The annihilator of an intersection is the sum of annihilators

There is a reason why the first relation $$(M+N)^\circ =M^\circ \cap N^\circ \tag1$$ is easier to prove than $$(M\cap N)^\circ =M^\circ +N^\circ\tag2$$ Indeed, (1) is true for arbitrary vector spaces. (The proof is short: a linear function annihilates $M+N$ if and only if it annihilates both $M$ and $N$.)

But (2) fails for general vector spaces (it holds for finite dimensional ones). More specifically, the inclusion $(M\cap N)^\circ \supseteq M^\circ +N^\circ$ is true in general vector spaces, but not the reverse inclusion. So, any proof of (2) must use the finiteness of dimension somewhere. It cannot be a twin of the proof of (1).

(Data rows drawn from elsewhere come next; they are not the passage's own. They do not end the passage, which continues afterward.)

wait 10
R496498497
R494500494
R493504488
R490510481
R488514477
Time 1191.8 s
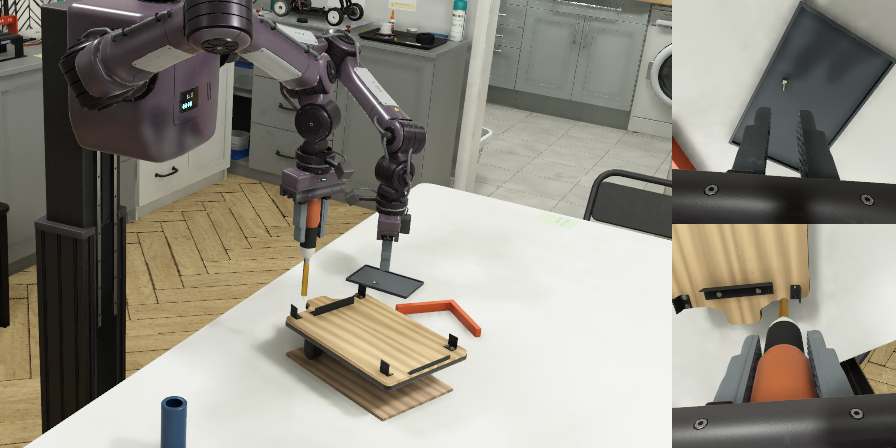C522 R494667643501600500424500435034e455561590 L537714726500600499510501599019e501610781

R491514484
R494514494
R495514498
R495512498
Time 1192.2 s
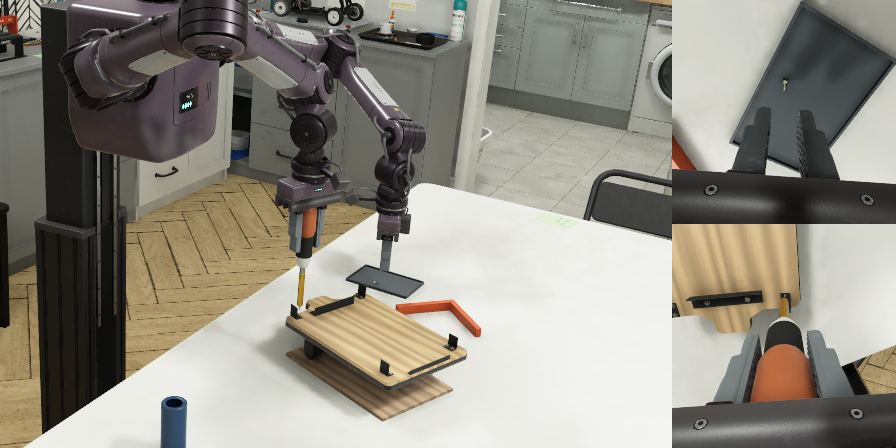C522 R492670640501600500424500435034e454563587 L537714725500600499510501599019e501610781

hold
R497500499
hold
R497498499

(A gerw said, (2) can be made true in full generality by replacing $M^\circ +N^\circ$ with $\overline{M^\circ +N^\circ}$.)


The equality $(M\cap N)^o=M^o+N^o$ does hold in the general infinite-dimensional case. Here is an elegant proof:

first, recall that if $T:X\to Y$ is a linear operator, then $(\mathrm{Ker}(T))^o=\mathrm{Im}(T^*)$. To prove the nontrivial inclusion, pick $\alpha$ in $(\mathrm{Ker}(T))^o$ and define a linear functional $\beta:\mathrm{Im}(T)\to K$ by passing $\alpha$ to the quotient through $T$, i.e., set $\beta(y)=\alpha(x)$, with $x\in X$ chosen with $T(x)=y$. Now check that $\beta$ is well-defined and linear. Pick a linear extension $\bar\beta$ of $\beta$ to the whole space $Y$ and note that $T^*(\bar\beta)=\alpha$.

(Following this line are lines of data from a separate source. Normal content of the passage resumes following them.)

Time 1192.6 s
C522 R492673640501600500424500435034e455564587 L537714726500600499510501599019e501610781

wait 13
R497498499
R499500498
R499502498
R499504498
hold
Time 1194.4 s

Now, to prove the equality $(M\cap N)^o=M^o+N^o$ for subspaces $M$ and $N$ of $X$, consider the linear map $T:X\to X/M\times X/N$ given by $T(x)=(x+M,x+N)$ and use the equality $(\mathrm{Ker}(T))^o=\mathrm{Im}(T^*)$. The kernel of $T$ is obviously equal to $M\cap N$ and the map $T^*$ is identified with the sum map $S:M^o\times N^o\to X^*$, $S(\alpha,\beta)=\alpha+\beta$, with the dual space of a product identified with the product of the dual spaces and the dual of a quotient $X/M$ identified with the annihilator $M^o$ in the canonical way.

Now, if $X$ is a Banach space and $M$, $N$ are closed subspaces of $X$, the equality $(M\cap N)^o=M^o+N^o$ does not hold in general if the dual spaces are understood in the topological sense (i.e., just continuous linear functionals). What holds in general is that $(M\cap N)^o$ is the closure of $M^o+N^o$ in the weak*-topology. This follows with the same proof as above, noting that for a bounded operator $T:X\to Y$ between Banach spaces, we have that $(\mathrm{Ker}(T))^o$ is equal to the weak*-closure of $\mathrm{Im}(T^*)$. Moreover, it holds that:

$(\mathrm{Ker}(T))^o=\mathrm{Im}(T^*)\Longleftrightarrow\mathrm{Im}(T)\ \text{is norm-closed}\Longleftrightarrow\mathrm{Im}(T^*)\ \text{is norm-closed}.$

Thus $(M\cap N)^o=M^o+N^o$ if and only if the sum $M^o+N^o$ is norm-closed. However, it is not true in general that $(M\cap N)^o$ equals the norm-closure of $M^o+N^o$ (as it is not true in general that $(\mathrm{Ker}(T))^o$ equals the norm-closure of $\mathrm{Im}(T^*)$). Here is a simple counterexample: set $X=\ell_1\times\ell_2$, $M=\ell_1\times\{0\}$ and $N=\big\{(x,x):x\in\ell_1\big\}$. We have $M\cap N=\{0\}$, so that $(M\cap N)^o=X^*$. However, identifying $X^*$ with $\ell_\infty\times\ell_2$ in the natural way, we have $M^o+N^o=\ell_2\times\ell_2$ and the norm closure of $M^o+N^o$ is $c_0\times\ell_2$.